4.) The application for participation in the General Meeting and the powers of attorney and all attachments must be in the Croatian language, but if they are in a foreign language, they should be accompanied by a Croatian translation to be produced by a qualified court interpreter.

Shareholders, representatives and proxies of shareholders who do not fulfill their obligation of submitting a proper notice of participation in the work of the General Meeting in accordance with this call, shall not have the right to participate and to vote at the General Meeting of the Company.

5.) The applications for participation in the General Meeting shall be submitted directly to the Company at its headquarters in Biograd na Moru, Tina Ujevića 7 or are to be sent to the Company by registered mail to the address: Ilirija d.d., Tina Ujevića 7, 23210 Biograd na Moru;

  • 6.) Applications for participation at the General Meeting shall be considered timely submitted if they have been submitted or sent by mail to the Company no later than by 24:00 hours on 19th April 2017 according to these Instructions.

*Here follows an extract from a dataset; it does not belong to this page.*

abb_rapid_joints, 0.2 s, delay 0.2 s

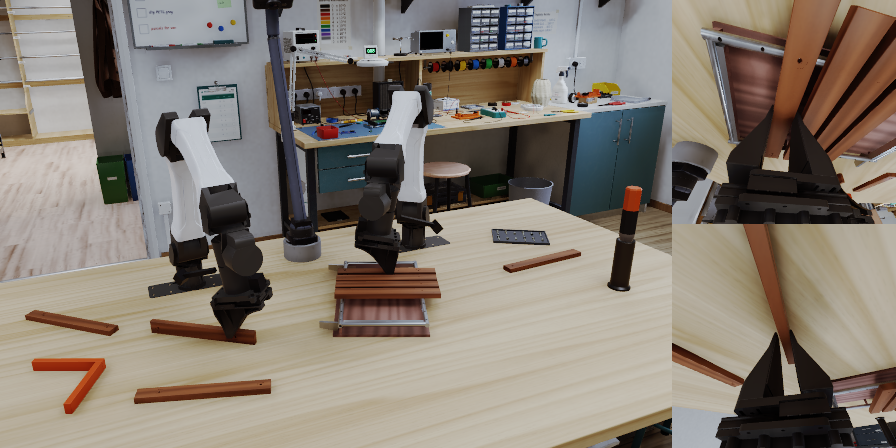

The shareholders that failed to report their participation at the General Meeting properly in accordance with these Instructions or who failed to attach the relevant documents to the application form according to these Instructions shall not be entitled to participate at the General Meeting.
  • 7.) For underage natural persons and persons without legal capacity or with limited legal capacity the application form is to be submitted by and such a person is represented by a legal representative who has to attach the original or a copy or certified copy of the document to the application form that shows his status of a legal representative.
  • 8.) This decision and draft decisions that are proposed to the General Assembly by the Management Board and the Supervisory Board shall be published in the Official Gazette and on the website of the Court Registry, Zagreb Stock Exchange, HINA (The Croatian News Agency) and Ilirija d.d. and shall be submitted to HANFA (Croatian Financial Services Supervisory Agency).
  • 9.) The shareholders who together hold shares in the amount of the twentieth part of the share capital of the Company may request that an item be placed on the agenda of the General Assembly in a written form. Such a request, together with an explanation and a draft decision must be received by the Company no later than 30 days before the date when the General Meeting is held, or on the closing date 25th March 2017. The failure to observe the deadline results in non-valid disclosure of the proposed agenda items and they cannot be properly decided upon at the General Meeting.
  • 10.) Each shareholder shall by stating his name and surname be authorized to submit his counterproposal supported by an explanation to the draft decision by the Management Board and the Supervisory Board by the agenda items and deliver it to the Company at least 14 days before the General Meeting is held or on the closing date 12th April 2017 to the address of the Company Tina Ujevića 7, 23210 Biograd na Moru. Failing to observe this deadline shall not result in deprivation of the right to submit counterproposals at the General Meeting.
  • 11.) The Management Board shall at the General Meeting give every shareholder at his request, information about the affairs of the Company, if it is necessary to make judgment of the issues on the agenda.
  • 12.) All materials relating to the agenda of the General Assembly will be available to the shareholders at the Company's headquarters every working day from 11.00 to 12.00 hours from the day of publication of this Decision in the Official Gazette.
  • 13.) Participants are invited to come to the Management Board's Office of the Company one hour before the scheduled start of the General Meeting, in order to make the registration of the participants and deliver materials for participation in the work of the General Meeting. Voting is done electronically at the General Meeting.
  • 14.) If no quorum as specified in Article 8 of the Articles of Association is reached at the General Meeting convened on 26th April 2017, the next General Meeting will again be held on the same day at 17.00 hours at the same place and with the same agenda.

The public is excluded from the work of the General Meeting.